After a lot of research my options are reduced to:

  1. Writing a Node addon

  2. Use node-ffi

From node-ffi's gitHub's definition I can't tell if it will or will not work directly on C++ libraries:

node-ffi is a Node.js addon for loading and calling dynamic libraries using pure JavaScript. It can be used to create bindings to native libraries without writing any C++ code.

So the questions I have are:

  • Does option 1) imply rewriting in some way the external C++ library?
  • Is node-ffi able to call directly to C++ libraries without any kind of C wrapper I'd have to write?

I'm no expert when it comes to C/C++ so if I missed something basic for you to be able to answer please let me know so I can improve my question.

Was it helpful?

Solution

node-ffi seems to be primarily for C programs. I went through this in the last week, and found much better luck with node addons. What you have to do is write a shim between the C++ code in the library and node.js.

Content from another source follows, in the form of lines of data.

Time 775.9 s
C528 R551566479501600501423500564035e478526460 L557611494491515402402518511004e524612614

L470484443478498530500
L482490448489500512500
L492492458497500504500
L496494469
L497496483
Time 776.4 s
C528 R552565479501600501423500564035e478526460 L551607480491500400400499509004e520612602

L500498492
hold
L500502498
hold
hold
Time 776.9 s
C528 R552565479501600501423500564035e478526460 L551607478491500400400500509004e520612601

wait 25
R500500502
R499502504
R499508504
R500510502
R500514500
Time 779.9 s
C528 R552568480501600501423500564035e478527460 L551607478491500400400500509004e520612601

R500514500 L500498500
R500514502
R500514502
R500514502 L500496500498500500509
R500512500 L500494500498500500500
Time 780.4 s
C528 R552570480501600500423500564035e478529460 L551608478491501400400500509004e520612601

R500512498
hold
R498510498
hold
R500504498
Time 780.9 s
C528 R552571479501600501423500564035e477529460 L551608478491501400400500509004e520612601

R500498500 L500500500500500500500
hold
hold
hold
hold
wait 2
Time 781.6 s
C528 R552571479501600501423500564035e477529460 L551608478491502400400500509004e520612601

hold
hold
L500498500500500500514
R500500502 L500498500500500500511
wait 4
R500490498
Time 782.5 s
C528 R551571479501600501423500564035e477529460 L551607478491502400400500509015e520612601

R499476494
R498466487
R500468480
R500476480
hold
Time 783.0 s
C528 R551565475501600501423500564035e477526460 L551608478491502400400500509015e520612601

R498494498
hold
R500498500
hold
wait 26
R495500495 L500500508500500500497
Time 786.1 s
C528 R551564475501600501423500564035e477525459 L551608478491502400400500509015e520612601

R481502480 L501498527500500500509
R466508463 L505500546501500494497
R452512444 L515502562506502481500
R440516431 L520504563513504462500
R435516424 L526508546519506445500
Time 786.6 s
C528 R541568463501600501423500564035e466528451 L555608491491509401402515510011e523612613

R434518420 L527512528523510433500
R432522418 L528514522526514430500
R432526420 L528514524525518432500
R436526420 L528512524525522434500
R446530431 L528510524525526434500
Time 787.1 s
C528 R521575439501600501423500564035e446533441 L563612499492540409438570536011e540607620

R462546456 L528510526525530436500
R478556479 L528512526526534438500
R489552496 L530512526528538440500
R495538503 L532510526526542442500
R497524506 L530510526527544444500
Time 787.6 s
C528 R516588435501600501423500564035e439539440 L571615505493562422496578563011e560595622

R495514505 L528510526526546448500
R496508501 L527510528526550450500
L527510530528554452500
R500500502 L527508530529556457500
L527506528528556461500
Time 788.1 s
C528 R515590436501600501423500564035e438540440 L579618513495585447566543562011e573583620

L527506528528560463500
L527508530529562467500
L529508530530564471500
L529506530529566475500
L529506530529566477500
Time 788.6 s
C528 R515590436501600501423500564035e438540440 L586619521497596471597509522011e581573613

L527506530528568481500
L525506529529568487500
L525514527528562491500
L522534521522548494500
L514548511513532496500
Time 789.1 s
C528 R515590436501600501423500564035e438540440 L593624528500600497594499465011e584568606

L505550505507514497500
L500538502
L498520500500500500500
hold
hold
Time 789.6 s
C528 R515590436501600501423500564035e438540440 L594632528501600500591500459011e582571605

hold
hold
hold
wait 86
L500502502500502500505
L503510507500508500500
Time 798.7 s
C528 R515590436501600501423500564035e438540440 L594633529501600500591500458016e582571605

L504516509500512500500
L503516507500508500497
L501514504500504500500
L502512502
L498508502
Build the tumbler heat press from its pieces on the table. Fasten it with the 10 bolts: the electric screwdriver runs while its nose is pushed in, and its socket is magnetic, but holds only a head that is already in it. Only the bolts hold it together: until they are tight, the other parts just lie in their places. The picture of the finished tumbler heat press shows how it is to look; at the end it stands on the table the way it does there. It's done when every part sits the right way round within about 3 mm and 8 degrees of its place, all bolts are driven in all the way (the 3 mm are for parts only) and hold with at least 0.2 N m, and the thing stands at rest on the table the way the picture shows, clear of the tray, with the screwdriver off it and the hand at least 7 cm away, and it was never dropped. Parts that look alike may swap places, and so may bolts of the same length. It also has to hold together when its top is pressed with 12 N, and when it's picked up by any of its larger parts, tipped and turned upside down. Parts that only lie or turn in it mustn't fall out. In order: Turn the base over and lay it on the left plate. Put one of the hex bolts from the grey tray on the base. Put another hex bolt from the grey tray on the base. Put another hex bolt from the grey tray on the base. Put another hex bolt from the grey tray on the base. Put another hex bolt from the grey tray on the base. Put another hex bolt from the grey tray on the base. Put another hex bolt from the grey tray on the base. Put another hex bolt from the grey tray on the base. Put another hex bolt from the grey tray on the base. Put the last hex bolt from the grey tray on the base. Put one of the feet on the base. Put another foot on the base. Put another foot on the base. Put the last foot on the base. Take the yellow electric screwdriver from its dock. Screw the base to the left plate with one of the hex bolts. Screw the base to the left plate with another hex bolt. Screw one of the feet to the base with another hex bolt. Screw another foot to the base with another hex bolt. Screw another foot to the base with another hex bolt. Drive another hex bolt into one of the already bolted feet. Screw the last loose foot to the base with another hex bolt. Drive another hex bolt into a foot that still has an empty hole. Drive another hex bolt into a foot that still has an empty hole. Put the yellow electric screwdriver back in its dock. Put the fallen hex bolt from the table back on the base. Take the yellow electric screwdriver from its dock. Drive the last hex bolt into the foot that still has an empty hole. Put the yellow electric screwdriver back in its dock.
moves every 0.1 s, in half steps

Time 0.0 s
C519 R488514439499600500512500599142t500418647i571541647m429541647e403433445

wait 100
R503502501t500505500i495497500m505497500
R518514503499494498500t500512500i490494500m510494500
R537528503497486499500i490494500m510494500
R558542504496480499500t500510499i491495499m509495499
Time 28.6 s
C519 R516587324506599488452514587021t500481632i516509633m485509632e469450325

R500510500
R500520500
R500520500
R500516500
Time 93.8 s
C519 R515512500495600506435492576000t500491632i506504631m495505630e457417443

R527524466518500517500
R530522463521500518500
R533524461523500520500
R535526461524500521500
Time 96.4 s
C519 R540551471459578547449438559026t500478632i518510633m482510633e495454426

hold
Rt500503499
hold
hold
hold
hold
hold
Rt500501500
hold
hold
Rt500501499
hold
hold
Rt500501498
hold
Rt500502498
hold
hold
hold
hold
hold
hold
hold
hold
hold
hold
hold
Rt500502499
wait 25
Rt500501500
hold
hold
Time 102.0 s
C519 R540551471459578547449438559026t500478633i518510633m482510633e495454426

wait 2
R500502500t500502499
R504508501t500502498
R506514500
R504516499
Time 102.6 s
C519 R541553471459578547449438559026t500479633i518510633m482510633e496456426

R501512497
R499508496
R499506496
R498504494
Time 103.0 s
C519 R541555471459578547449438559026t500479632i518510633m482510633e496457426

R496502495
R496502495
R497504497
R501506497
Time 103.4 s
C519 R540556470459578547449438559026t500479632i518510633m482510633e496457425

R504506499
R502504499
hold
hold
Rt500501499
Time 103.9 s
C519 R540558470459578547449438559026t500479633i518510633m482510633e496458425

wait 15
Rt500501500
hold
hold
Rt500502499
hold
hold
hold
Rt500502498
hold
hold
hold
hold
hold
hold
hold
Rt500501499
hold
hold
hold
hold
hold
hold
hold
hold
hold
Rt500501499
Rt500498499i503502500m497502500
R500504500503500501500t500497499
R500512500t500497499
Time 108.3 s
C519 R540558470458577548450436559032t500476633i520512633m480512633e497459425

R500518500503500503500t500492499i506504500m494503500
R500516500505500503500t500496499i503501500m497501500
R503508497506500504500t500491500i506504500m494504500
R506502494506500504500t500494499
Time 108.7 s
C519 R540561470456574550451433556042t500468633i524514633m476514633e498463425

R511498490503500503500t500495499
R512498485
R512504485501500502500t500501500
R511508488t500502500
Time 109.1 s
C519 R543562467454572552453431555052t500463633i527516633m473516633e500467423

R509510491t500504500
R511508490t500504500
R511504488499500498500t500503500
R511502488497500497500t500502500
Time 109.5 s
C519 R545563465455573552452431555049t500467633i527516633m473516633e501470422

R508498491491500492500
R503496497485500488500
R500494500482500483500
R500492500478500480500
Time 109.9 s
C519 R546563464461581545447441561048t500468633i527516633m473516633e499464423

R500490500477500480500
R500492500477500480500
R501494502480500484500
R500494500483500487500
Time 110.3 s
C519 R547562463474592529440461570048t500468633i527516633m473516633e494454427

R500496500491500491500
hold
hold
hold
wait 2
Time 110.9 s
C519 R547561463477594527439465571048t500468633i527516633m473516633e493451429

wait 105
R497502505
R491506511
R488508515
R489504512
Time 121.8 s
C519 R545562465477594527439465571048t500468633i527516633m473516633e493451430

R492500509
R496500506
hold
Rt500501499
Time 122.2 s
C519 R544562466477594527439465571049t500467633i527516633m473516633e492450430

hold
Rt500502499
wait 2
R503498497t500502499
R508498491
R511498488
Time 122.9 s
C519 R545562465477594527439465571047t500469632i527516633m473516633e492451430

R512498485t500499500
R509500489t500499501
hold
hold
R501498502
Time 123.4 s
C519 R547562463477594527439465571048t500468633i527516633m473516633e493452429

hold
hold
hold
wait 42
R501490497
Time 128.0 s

In my case, I needed to encode and decode packets for a security protocol, so I made node buffers that contained the packets, and wrote C++ code that got the data out of the buffers, then send the data to my C code that encoded and decoded packets.

This page: http://luismreis.github.io/node-bindings-guide/docs/returning.html has some great examples of how to get data in and out of node.js buffers in C++.

OTHER TIPS

nbind now makes it easier to write Node.js addons using external C++ libraries. You basically create a new source file including the library headers, the nbind headers and some macro calls listing the library's classes and methods. Then nbind handles the rest.

libui-node is a real-world example using nbind to call libui for generating user interfaces with native widgets from Node.js. There's also a short tutorial how to create bindings for vg, a bioinformatics-related C++ library.

What is missing from the other answer? I am happy to help. The code example there is written in C++. I am illustrating how people (who make libraries in C or C++) define an external interface for others to consume. The point of ffi is that you write your wrapper in whatever language you are using (in this case javascript) rather than C/C++ (as in the case of node extensions.) If your original library is a shared DLL used in other things, it already has an interface, you just need to write wrapper-code in javascript to tell node how it works, rather than write something in C++ and expose it in a native nodejs library.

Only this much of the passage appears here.